]> git.ipfire.org Git - thirdparty/dovecot/core.git/commitdiff
fts-lucene: Fixes to work with CLucene v2.3.3.4 and new FTS API.
authorTimo Sirainen <tss@iki.fi>
Tue, 31 May 2011 12:38:03 +0000 (15:38 +0300)
committerTimo Sirainen <tss@iki.fi>
Tue, 31 May 2011 12:38:03 +0000 (15:38 +0300)
It's still not recommended to actually use this.

src/plugins/fts-lucene/Makefile.am
src/plugins/fts-lucene/fts-backend-lucene.c
src/plugins/fts-lucene/lucene-wrapper.cc

index 42ee3c1e18b2bdaabd5add183755fec432ad2b52..bd696da580508d47b0a3346f94338e7d1fe1cbf1 100644 (file)
@@ -12,7 +12,7 @@ module_LTLIBRARIES = \
        lib21_fts_lucene_plugin.la
 
 lib21_fts_lucene_plugin_la_LIBADD = \
-       -lclucene
+       -lclucene-shared -lclucene-core
 
 lib21_fts_lucene_plugin_la_SOURCES = \
        fts-lucene-plugin.c \
index c8cd1022e0d2ce188c72aa49cd3d06a671cf0bda..64a1b17e351e2f6bf3819c6e331f954bfe628b2c 100644 (file)

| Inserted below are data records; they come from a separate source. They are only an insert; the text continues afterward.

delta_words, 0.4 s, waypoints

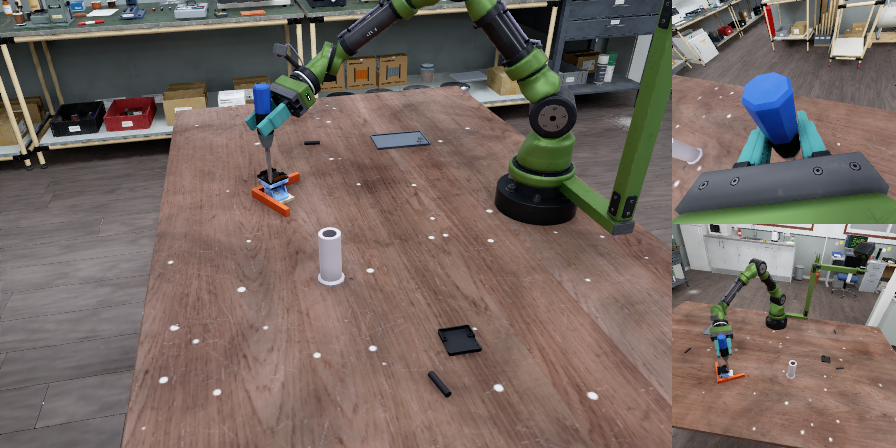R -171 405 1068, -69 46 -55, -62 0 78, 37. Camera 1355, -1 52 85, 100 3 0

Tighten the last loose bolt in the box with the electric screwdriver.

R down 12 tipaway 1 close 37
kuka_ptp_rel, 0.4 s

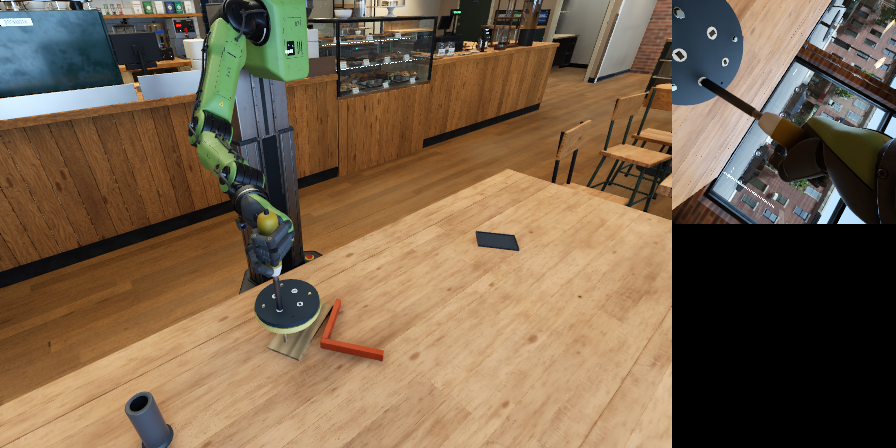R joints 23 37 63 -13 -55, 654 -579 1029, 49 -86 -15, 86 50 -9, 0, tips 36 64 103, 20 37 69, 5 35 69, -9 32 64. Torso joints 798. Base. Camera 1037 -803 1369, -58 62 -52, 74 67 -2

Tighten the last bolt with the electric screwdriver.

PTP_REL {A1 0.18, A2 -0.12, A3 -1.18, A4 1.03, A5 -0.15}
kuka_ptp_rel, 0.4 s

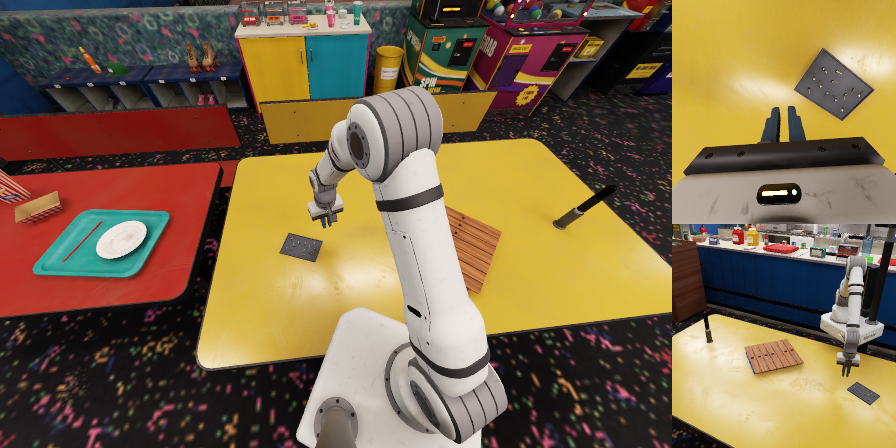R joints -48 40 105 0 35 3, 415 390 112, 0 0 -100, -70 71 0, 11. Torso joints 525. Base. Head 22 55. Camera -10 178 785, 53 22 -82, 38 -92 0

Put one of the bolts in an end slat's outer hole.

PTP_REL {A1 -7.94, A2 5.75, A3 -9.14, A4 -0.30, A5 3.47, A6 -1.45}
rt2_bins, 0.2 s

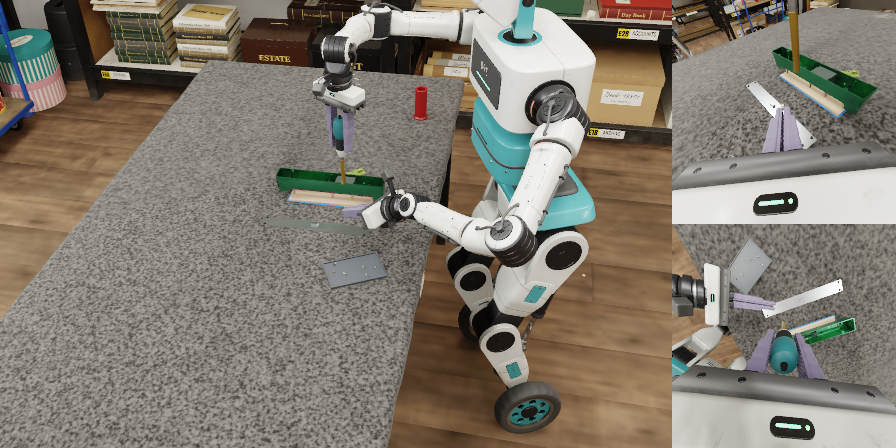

@@ -24,8 +24,13 @@ struct lucene_fts_backend {
        struct fts_backend backend;
        struct lucene_mail_storage *lstorage;
        struct mailbox *box;
+};
 
-       uint32_t last_uid;
+struct lucene_fts_backend_build_context {
+       struct fts_backend_build_context ctx;
+
+       uint32_t uid;
+       bool hdr;
 };
 
 static MODULE_CONTEXT_DEFINE_INIT(fts_lucene_storage_module,
@@ -110,38 +115,69 @@ fts_backend_lucene_build_init(struct fts_backend *_backend,
 {
        struct lucene_fts_backend *backend =
                (struct lucene_fts_backend *)_backend;
-       struct fts_backend_build_context *ctx;
+       struct lucene_fts_backend_build_context *ctx;
+       uint32_t last_uid;
 
        fts_backend_select(backend);
        if (lucene_index_build_init(backend->lstorage->index,
-                                   &backend->last_uid) < 0)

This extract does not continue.